For those of you who really want to try hacking networks, then we have a few apps that you can try for yourself. These apps are deemed as the best by many users, but keep in mind that your opinion will definitely vary; we suggest that you actually give them a try.



One of the most popular tools used in Windows on order to open various wireless access points is NetStumbler. Overall, it’s free of charge and can be used by just about any version of Windows. The company that developed it also offers a trimmed version of NetStumbler called MiniStumbler. The main uses of NetStumbler is any task that involves wardriving, network configurations and verifications, locating other poor networks and even detecting just about any unauthorized access points.

Sure it may seem as the best option for you in your opinion, but keep in mind that it has a major disadvantage. NetStumbler can be easily detected by almost any system that specializes in the detection of intruding or hacking software; this is because NetStumbler actively probes the network for useful information.
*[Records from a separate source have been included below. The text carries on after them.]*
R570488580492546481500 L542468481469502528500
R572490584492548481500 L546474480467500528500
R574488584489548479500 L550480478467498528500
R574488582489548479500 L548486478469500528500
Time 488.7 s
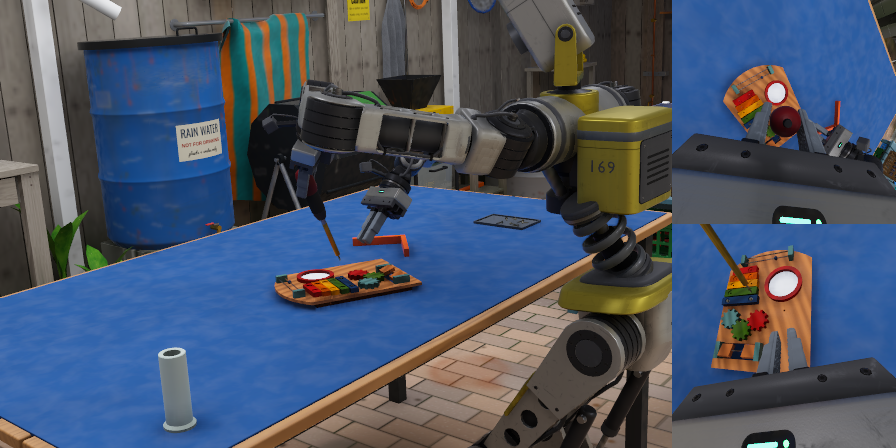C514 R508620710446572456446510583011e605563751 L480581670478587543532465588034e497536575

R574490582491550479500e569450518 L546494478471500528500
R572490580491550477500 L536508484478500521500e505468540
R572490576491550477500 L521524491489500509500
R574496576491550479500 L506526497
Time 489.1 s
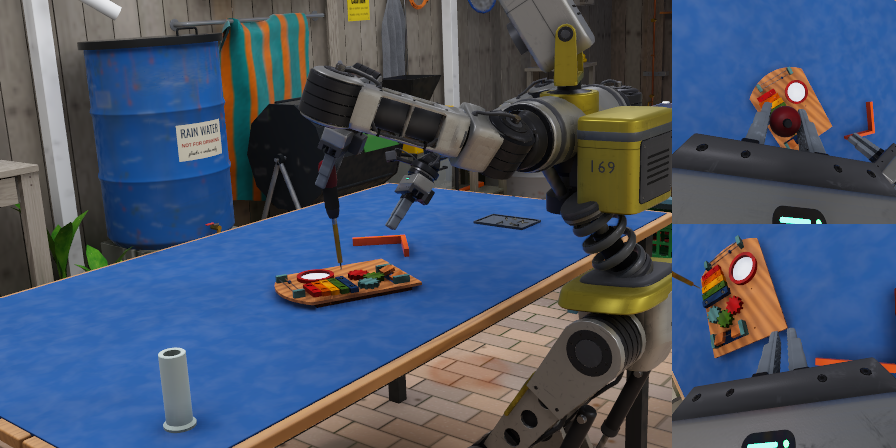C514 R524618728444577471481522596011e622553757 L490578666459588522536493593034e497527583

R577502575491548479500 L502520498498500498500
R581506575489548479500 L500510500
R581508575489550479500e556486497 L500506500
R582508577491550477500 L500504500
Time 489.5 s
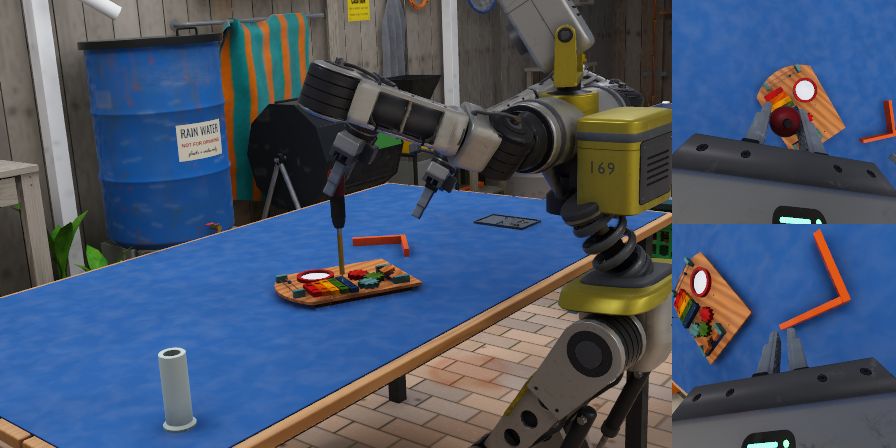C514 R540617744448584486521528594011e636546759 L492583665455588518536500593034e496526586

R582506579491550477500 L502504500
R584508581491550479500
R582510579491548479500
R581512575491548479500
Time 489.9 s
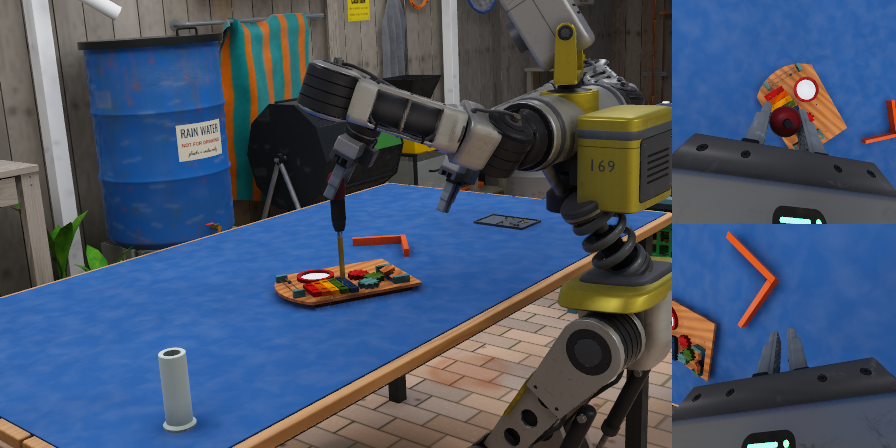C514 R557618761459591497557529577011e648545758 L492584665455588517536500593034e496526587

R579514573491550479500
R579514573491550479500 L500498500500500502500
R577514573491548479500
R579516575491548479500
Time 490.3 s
The final disadvantage would be that the system has difficulty in working with the latest versions of Windows OS.


Basically, the tool CoWPatty is an automated dictionary developed for attacking WPA-PSK. It mainly runs on Linux OS, so it you’re having trouble with using Linux then we don’t really recommend this app. CoWPatty has a command line interface which will run on a wordlist, this list will contain the password used in the attack.


Sure, this tool is quite easy to use but it’s a little slow; the reason for this the hash uses SHA1 along with the seed of SSID. This basically means that for all the various SSIM, it only uses a single password. Users can’t simply use the rainbow table against every access point.